L'attentat contre la mosquée de Bayonne appelait une riposte de tous ceux qui ne sauraient confondre le combat laïque avec les appels à la haine contre une catégorie de citoyens français constamment renvoyés à leur religion, réelle ou supposée. Aucun homme politique n'était mieux placé que Jean-Luc Mélenchon pour prendre l'initiative d'un rassemblement clairement antiraciste et antifasciste, empêchant la récupération de l'inquiétude de Français et d'immigrés, renvoyés à la définition coloniale de populations musulmanes. Candidat du Front de gauche en 2012, Mélenchon parlait une belle langue laïque et républicaine, qui lui avait valu le soutien de Charb. Le directeur de la publication de Charlie n'était pas un de ces artistes mondains que l'on installe dans le carré VIP des meetings électoraux. Charb était profondément engagé, il rêvait d'un véritable parti des travailleurs, et ne cachait pas ses sympathies pour les communistes. Il donnait des dessins à l'Humanité, comme, avant lui, Wolinski.

Les dessinateurs de Charlie ne suivaient pas tous Charb dans l'engagement politique, mais Cabu était un précurseur des luttes écologistes, Tignous passait de longues heures à aider les gamins des cités de Montreuil à s'exprimer par le dessin. Les dessins politiques d'Honoré décryptaient les mensonges et les postures de la droite, avec autant de talent que d'intelligence du monde. Tous ceux qui combattent le capitalisme mondialisé savent ce qu'ils doivent à Bernard Marris, l'oncle Bernard de Charlie, qui dévoilait chaque semaine les impostures des économistes serviles. Jean-Luc Mélenchon sait tout cela, du moins le savait-il, ce qui semblait le distinguer des opportunistes courant après les votes communautaires, façon Besancenot ou Hamon. Le dernier texte de Charb, Lettre ouverte aux escrocs de l'islamophobie qui font le jeu des racistes, était diffusé par des militants de LFI. Mieux encore, lorsque la pression des « indigènes » et autres islamistes a fait interdire une adaptation théâtrale du texte de Charb à l'université de Lille, La France insoumise a organisé une représentation à Paris, avec un débat animé par Danielle Simonnet, oratrice nationale.

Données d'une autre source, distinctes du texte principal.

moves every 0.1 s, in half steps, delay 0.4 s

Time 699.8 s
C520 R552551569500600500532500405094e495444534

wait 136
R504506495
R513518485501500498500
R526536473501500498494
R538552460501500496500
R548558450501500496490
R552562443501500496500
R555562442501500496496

Comment comprendre, dès lors, que Jean-Luc Mélenchon se rallie à une « marche contre l'islamophobie », décidée avant l'attentat de Bayonne, par ces escrocs idéologiques que dénonçait Charb ? Le premier organisateur de cette manifestation, Madjid Messaoudene, élu de Saint-Denis, s'était distingué, en 2012, en ironisant sur Twitter sur l'importance accordée à l'assassinat d'enfants juifs dans une école de Toulouse. Naturellement, il n'était pas Charlie, en 2015, il ne s'est pas ému des attentats du 13 novembre, réservant son émotion au sort des terroristes retranchés dans un immeuble de Saint-Denis. Un parti politique responsable, des parlementaires, et jusqu'à Philippe Martinez, secrétaire général de la CGT, se rangent donc derrière cet individu, qui n'a de cesse de combattre la laïcité et la République !

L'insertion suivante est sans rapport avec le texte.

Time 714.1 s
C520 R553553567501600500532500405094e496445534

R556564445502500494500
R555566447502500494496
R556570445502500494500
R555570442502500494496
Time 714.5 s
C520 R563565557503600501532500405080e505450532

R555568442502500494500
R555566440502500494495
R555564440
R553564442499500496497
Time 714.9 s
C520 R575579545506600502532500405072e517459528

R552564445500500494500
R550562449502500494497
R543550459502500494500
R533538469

Le ton de l'appel et de la future manifestation est donné par le CCIF, ce cartel d'organisations islamistes, qui avait tenté de faire taire Charlie par voie de justice. Pour le CCIF, les offenses à l'islam et au Prophète sont autant de crimes, beaucoup plus graves que les agressions subies par de simples musulmans. Les slogans mélangeront donc la protestation contre l'attentat de Bayonne et la défense des exigences islamistes. Le texte d'appel dénonce ainsi les lois de la République interdisant le port de signes religieux dans le service public. Il dénonce les mécanismes de surveillance, qui peuvent être discutables, mais en niant l'existence même du terrorisme islamique. Cette dénégation est meurtrière pour ceux que les organisateurs de la manifestation prétendent défendre.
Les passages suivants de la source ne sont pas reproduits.